Microsoft has blamed multiple outages which locked users out of applications such as Outlook and Teams on a software bug in the Azure Active Directory backend service Safe Deployment Process system.
For about three hours last week, Azure Active Directory, Microsoft’s cloud-based authentication system, and Azure AD B2C, a white-label authentication service for businesses, misfired and the outage had a worldwide impact.
Office 365 went on to suffer a second global outage later that week. Authentication errors saw users unable to log into applications Teams, Outlook and other Office 365 and Azure services.
According to sources at CRN, Microsoft may be suffering a DevOps problem as the company struggles to keep up with the overwhelming online demand and user capacity due to the COVID-19 pandemic.
“They have so much going on right now, rolling Teams out at a breakneck pace. I think they are running into an issue where code tested out fine but there is a configuration problem when they deploy it,” an insider told the publication.
However, a Microsoft spokesperson refused to confirm if the outages were related to a DevOps issue.
In a statement Microsoft said: “No cloud vendor is immune to downtime. Our number one priority is to get to resolution as quickly as possible and ensure our customers stay updated along the way, as was the case here.

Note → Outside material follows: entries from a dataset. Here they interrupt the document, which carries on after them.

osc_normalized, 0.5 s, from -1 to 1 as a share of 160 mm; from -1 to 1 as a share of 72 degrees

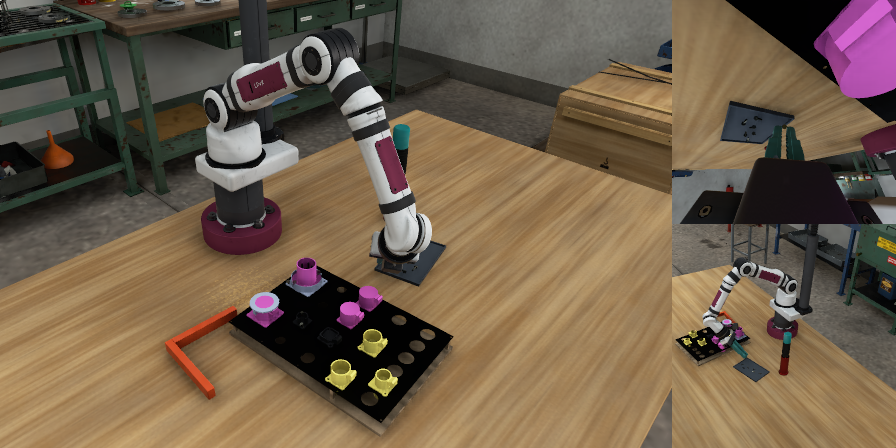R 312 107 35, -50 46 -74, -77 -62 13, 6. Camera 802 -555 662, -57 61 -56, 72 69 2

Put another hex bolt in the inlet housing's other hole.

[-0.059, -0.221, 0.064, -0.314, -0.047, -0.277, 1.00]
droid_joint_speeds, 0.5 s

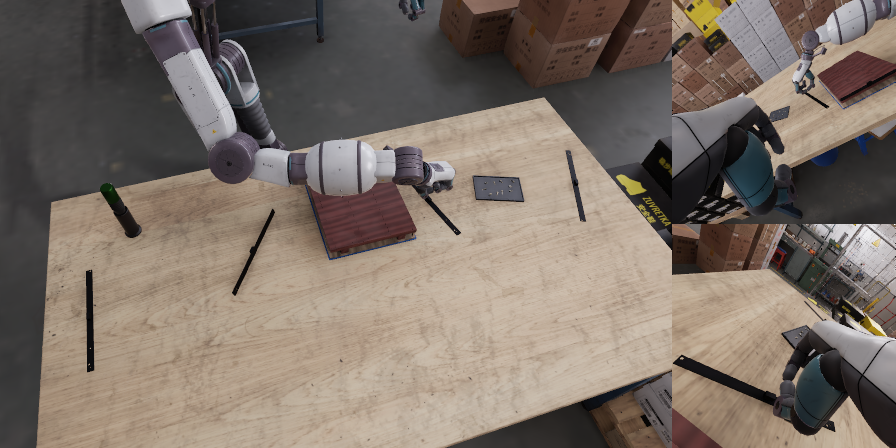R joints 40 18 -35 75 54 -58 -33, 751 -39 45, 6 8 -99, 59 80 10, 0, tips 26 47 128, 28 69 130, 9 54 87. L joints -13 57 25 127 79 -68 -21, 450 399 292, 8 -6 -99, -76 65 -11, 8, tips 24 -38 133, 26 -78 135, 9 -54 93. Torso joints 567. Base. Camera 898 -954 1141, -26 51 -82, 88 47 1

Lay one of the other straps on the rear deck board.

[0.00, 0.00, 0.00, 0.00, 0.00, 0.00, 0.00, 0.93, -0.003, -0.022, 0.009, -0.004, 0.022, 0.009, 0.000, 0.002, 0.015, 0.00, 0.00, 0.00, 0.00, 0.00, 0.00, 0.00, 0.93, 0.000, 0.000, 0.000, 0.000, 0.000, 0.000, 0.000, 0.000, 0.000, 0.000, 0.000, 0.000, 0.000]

We continuously invest in the resilience of our platform and focus on learning from these incidents to ultimately reduce the impact of inevitable outages.”

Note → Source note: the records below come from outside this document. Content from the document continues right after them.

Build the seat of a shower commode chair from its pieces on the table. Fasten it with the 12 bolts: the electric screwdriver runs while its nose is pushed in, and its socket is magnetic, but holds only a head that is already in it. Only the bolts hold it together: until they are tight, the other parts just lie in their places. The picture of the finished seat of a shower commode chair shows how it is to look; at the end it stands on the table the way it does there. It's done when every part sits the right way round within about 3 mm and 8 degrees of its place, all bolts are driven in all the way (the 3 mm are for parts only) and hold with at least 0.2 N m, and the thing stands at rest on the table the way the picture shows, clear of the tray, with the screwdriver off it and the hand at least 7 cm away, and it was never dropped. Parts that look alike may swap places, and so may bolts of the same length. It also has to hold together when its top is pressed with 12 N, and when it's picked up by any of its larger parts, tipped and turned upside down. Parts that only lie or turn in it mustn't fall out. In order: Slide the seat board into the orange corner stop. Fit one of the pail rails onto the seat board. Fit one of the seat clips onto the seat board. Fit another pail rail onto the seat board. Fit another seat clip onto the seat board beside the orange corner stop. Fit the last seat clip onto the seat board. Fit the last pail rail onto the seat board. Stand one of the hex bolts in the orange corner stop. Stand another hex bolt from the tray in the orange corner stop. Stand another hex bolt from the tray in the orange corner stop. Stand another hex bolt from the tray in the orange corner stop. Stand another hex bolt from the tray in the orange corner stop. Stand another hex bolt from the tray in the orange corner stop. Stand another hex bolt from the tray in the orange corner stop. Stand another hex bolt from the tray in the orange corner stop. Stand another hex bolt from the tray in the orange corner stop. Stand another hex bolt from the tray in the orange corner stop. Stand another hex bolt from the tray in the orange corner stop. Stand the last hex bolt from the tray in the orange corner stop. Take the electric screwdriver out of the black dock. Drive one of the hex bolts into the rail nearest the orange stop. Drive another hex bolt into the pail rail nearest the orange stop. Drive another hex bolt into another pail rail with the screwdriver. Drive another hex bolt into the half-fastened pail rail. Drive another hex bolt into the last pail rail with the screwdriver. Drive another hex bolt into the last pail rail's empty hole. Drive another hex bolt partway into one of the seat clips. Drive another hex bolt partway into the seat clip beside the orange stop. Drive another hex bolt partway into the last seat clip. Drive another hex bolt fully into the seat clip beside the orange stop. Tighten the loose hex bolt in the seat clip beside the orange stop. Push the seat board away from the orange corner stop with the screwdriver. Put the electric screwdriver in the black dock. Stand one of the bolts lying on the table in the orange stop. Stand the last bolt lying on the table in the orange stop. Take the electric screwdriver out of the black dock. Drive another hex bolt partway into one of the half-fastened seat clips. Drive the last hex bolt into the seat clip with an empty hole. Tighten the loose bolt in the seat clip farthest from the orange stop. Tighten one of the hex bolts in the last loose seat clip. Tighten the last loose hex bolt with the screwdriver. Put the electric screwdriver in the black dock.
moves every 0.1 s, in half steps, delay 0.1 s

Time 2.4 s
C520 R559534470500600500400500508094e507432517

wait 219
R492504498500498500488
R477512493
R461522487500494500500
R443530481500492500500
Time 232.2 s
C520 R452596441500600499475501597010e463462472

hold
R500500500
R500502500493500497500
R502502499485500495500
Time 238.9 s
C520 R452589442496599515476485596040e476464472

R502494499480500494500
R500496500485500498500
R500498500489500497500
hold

According to a Microsoft incident report, Australian users had a 37 per cent success rate for the duration of the outage.
The US was hit hardest by the server crash, with 83 per cent of users unable to log into the Office 365 and Azure platforms.

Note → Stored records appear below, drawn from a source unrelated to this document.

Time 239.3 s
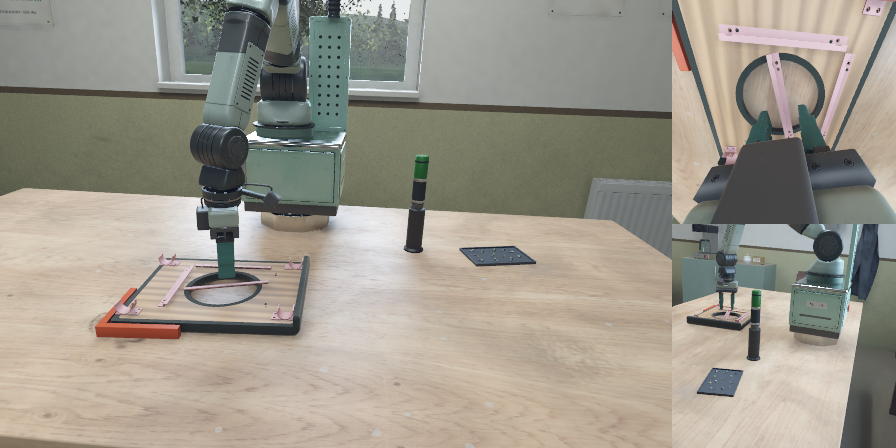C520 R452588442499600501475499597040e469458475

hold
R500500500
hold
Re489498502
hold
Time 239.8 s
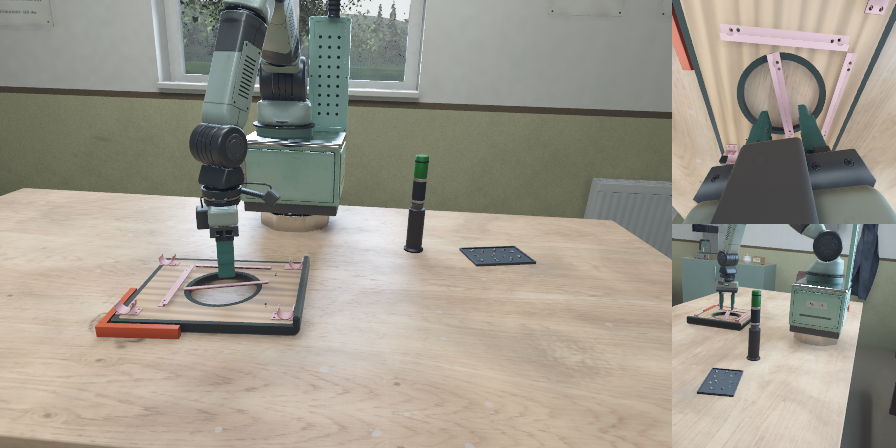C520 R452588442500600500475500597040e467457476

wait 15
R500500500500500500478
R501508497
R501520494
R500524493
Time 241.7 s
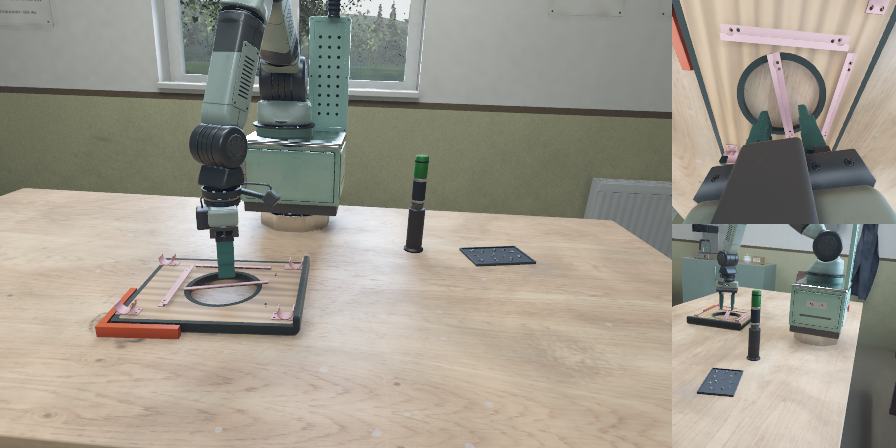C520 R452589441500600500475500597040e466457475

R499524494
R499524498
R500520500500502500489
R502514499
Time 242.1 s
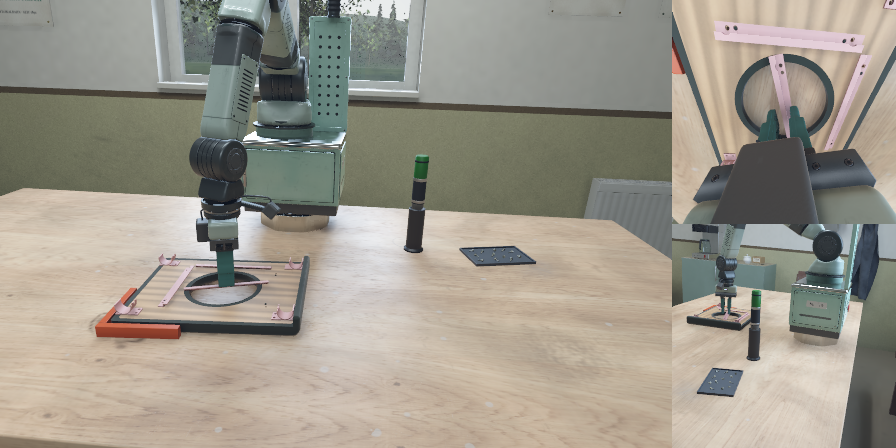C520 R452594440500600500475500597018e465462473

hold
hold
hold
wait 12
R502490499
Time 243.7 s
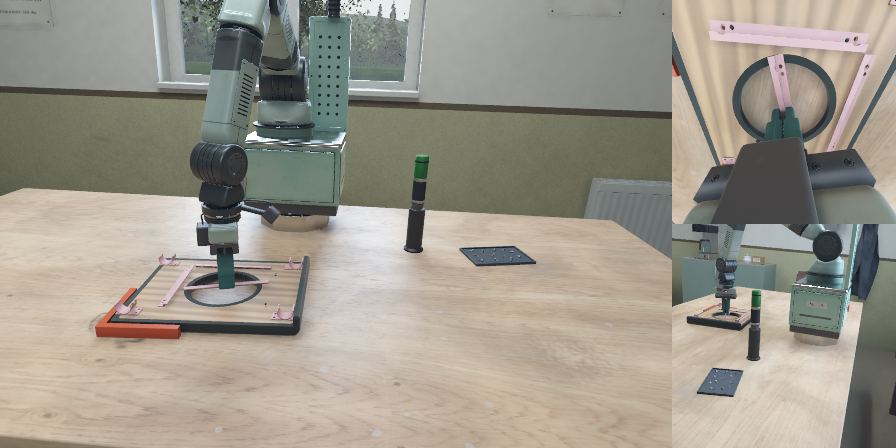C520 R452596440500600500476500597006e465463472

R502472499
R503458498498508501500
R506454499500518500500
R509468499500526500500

Microsoft described the root cause in the incident report as “a service update targeting an internal validation test ring was deployed, causing a crash upon startup in the Azure AD backend services. A latent code defect in the Azure AD backend service Safe Deployment Process (SDP) system caused this to deploy directly into our production environment, bypassing our normal validation process.”
The company also apologised for the scope of the impact and confirmed it has fixed the latent code defect in the Azure AD backend SDP system.
“We sincerely apologize for the impact to affected customers. We are continuously taking steps to improve the Microsoft Azure Platform and our processes to help ensure such incidents do not occur in the future,” the incident report reads.